Translational dysregulation plays a key role in tumour initiation and progression, including in colorectal cancer (CRC). However, the mechanisms underlying translational control and the systematic characterization of translation-dependent vulnerabilities remain poorly understood in CRC.

Methods

We profiled 34 colorectal tissue samples to define a comprehensive translatomic landscape of CRC, uncovering a set of unannotated ORFs from coding (both in-frame and out-of-frame) and long noncoding RNAs (lncRNAs).
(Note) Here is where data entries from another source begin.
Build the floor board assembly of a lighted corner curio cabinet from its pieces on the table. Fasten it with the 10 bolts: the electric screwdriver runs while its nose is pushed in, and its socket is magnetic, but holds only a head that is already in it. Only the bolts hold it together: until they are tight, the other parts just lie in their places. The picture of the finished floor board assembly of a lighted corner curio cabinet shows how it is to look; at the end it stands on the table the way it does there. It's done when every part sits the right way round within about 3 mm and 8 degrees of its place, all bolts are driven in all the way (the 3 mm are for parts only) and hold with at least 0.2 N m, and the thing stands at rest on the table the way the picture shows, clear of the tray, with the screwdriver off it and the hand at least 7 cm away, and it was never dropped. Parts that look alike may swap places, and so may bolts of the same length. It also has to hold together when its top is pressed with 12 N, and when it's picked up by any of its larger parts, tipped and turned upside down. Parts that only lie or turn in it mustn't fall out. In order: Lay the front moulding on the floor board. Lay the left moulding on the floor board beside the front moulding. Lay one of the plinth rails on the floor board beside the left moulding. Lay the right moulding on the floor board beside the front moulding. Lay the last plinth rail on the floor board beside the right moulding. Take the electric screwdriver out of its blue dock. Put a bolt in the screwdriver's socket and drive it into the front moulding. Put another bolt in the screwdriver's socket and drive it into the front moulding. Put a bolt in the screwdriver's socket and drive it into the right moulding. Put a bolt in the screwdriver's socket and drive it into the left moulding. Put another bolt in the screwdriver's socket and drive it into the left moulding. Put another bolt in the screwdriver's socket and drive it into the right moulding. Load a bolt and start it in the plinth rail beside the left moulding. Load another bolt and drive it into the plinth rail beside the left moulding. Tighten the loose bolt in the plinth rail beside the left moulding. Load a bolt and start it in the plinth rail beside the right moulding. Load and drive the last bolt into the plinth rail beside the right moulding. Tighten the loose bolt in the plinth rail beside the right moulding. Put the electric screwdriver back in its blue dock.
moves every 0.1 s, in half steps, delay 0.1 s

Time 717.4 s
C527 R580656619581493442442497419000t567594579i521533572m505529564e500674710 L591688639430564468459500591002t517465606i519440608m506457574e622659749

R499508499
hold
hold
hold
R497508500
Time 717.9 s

Additionally, we delineated five translatomic clusters that significantly correlated with specific clinical features and common CRC mutations.

Results

Further analysis revealed a functionally coherent network of 449 genes that are exclusively regulated at the translational level and specifically promote CRC progression by modulating cell growth and immune responses. Among these, tumour necrosis factor receptor 2 (TNFR2) stood out as the most promising vulnerability with significant translational activation in CRC. Pharmacological inhibition of TNFR2 suppressed tumorigenesis in both cell-based and organoid models, and was further validated in vivo using patient-derived organoid xenograft (PDOX) models.

Conclusion

Our study establishes a systematic framework bridging unbiased translatome discovery to functional validation, in which we identified and functionally validated the therapeutic vulnerability of translationally activated TNFR2 in CRC.